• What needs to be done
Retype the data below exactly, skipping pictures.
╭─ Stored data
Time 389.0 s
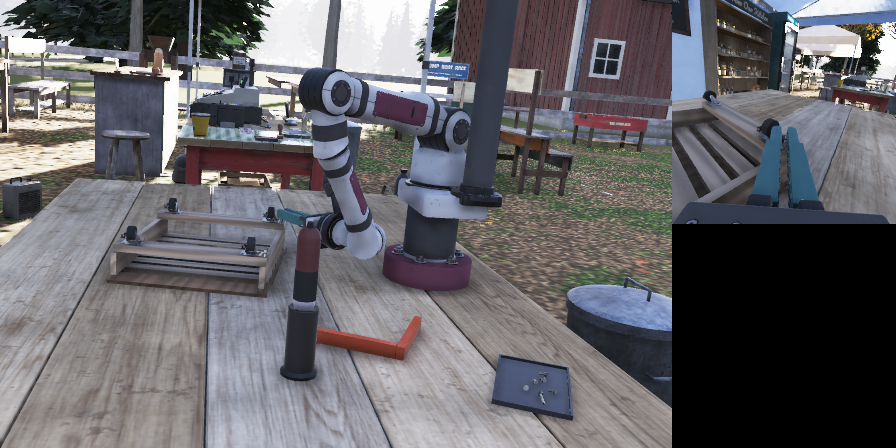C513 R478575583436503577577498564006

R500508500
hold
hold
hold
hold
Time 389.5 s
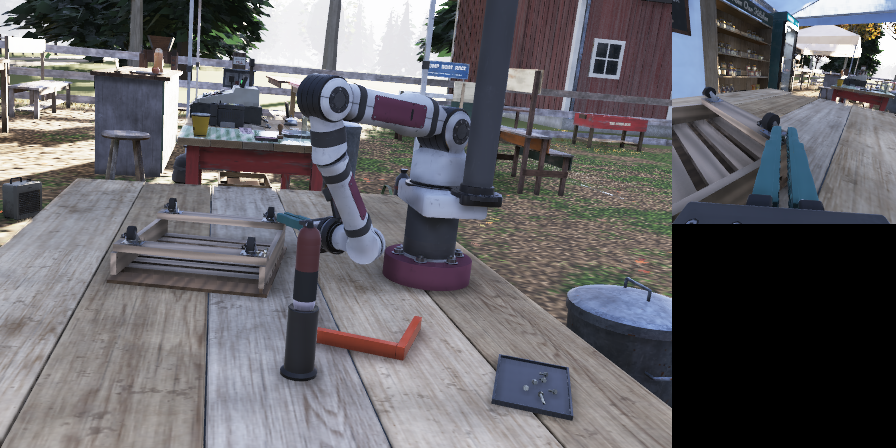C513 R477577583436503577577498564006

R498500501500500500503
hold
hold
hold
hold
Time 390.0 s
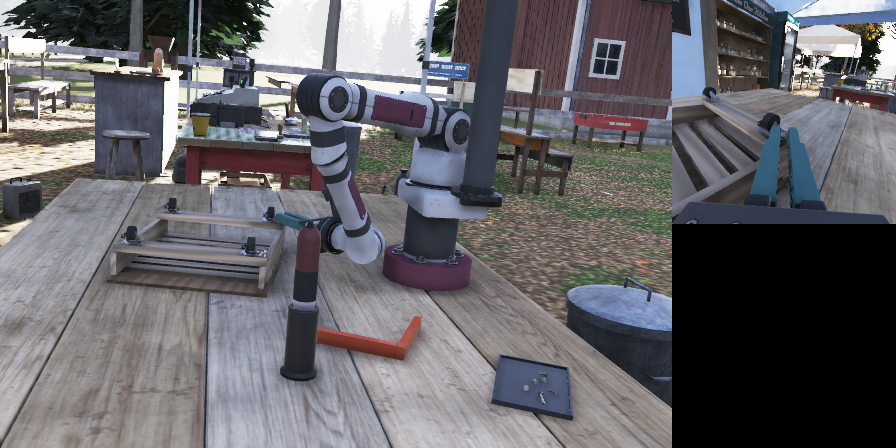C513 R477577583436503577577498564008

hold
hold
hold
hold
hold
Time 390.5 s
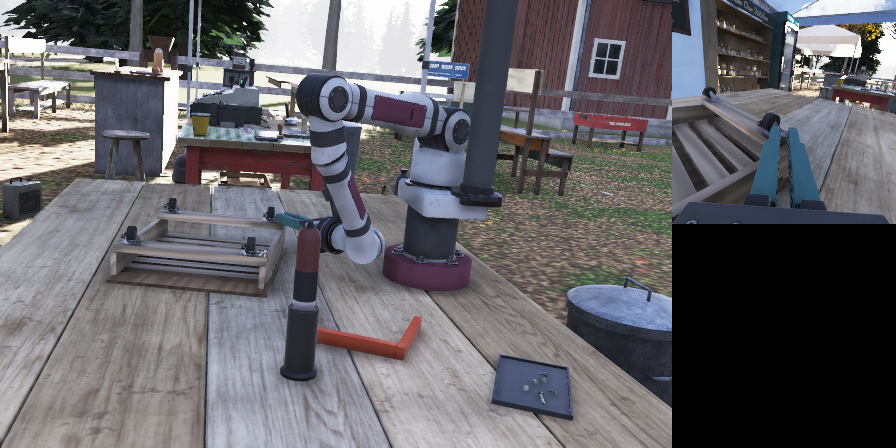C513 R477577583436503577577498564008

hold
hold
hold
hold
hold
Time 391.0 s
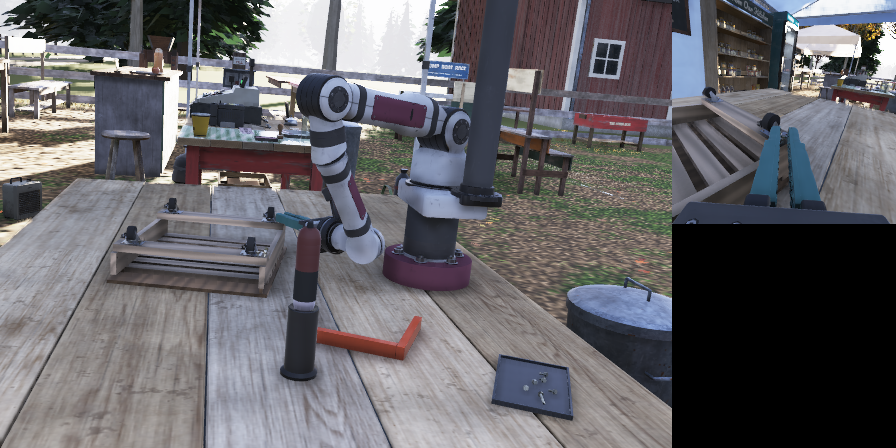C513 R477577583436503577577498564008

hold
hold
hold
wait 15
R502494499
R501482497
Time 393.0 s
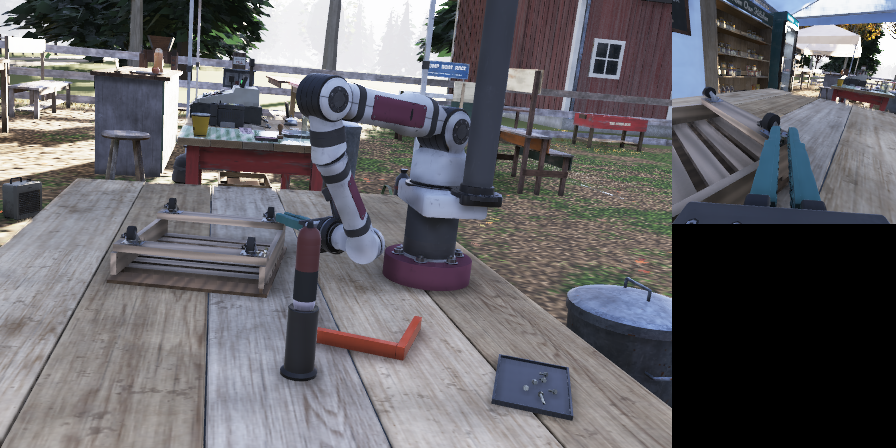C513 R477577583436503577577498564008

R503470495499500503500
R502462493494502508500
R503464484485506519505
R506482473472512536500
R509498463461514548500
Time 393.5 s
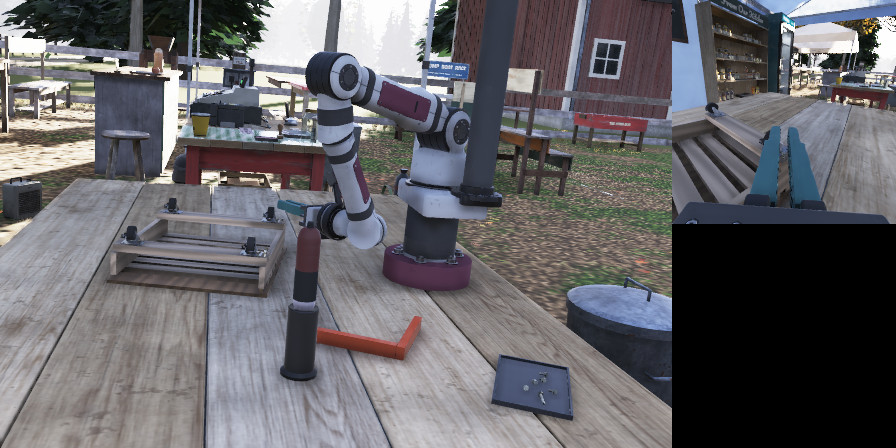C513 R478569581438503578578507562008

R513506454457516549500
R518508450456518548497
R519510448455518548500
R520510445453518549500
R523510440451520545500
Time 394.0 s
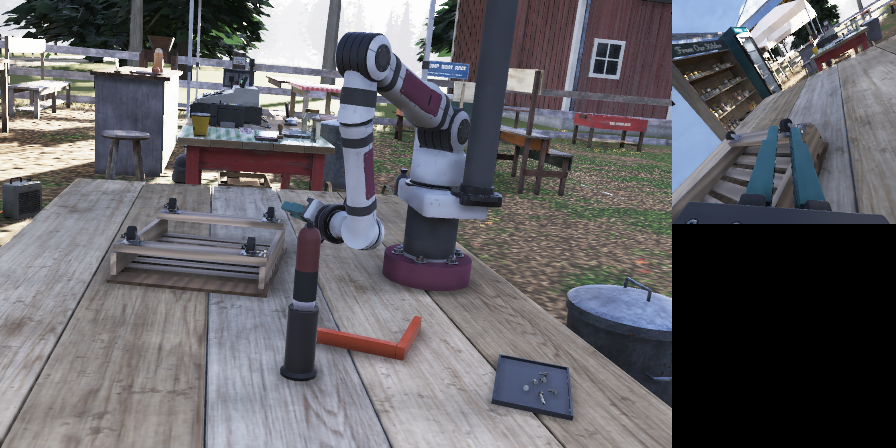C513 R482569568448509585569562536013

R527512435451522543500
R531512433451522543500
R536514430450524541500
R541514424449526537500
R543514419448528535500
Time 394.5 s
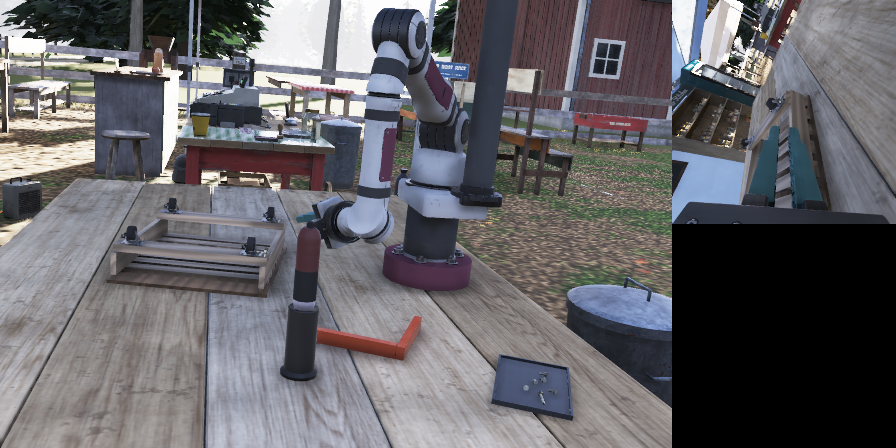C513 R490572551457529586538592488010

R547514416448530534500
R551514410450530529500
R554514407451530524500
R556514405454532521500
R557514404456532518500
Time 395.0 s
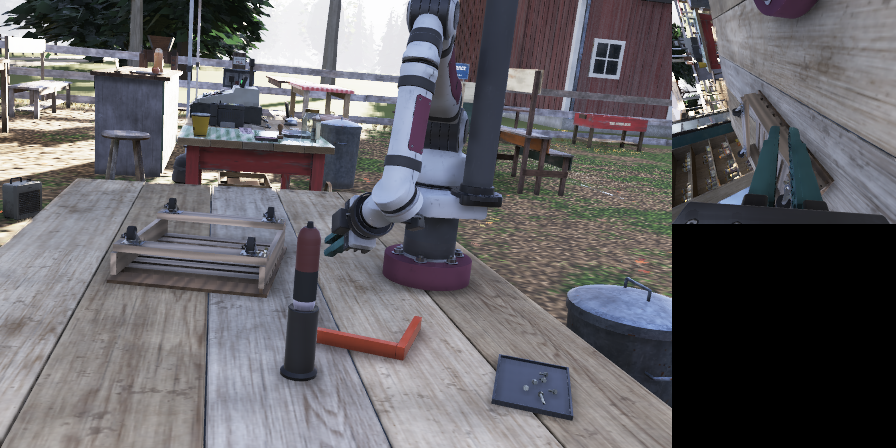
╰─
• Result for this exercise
Time 389.0 s
C513 R478575583436503577577498564006

R500508500
hold
hold
hold
hold
Time 389.5 s
C513 R477577583436503577577498564006

R498500501500500500503
hold
hold
hold
hold
Time 390.0 s
C513 R477577583436503577577498564008

hold
hold
hold
hold
hold
Time 390.5 s
C513 R477577583436503577577498564008

hold
hold
hold
hold
hold
Time 391.0 s
C513 R477577583436503577577498564008

hold
hold
hold
wait 15
R502494499
R501482497
Time 393.0 s
C513 R477577583436503577577498564008

R503470495499500503500
R502462493494502508500
R503464484485506519505
R506482473472512536500
R509498463461514548500
Time 393.5 s
C513 R478569581438503578578507562008

R513506454457516549500
R518508450456518548497
R519510448455518548500
R520510445453518549500
R523510440451520545500
Time 394.0 s
C513 R482569568448509585569562536013

R527512435451522543500
R531512433451522543500
R536514430450524541500
R541514424449526537500
R543514419448528535500
Time 394.5 s
C513 R490572551457529586538592488010

R547514416448530534500
R551514410450530529500
R554514407451530524500
R556514405454532521500
R557514404456532518500
Time 395.0 s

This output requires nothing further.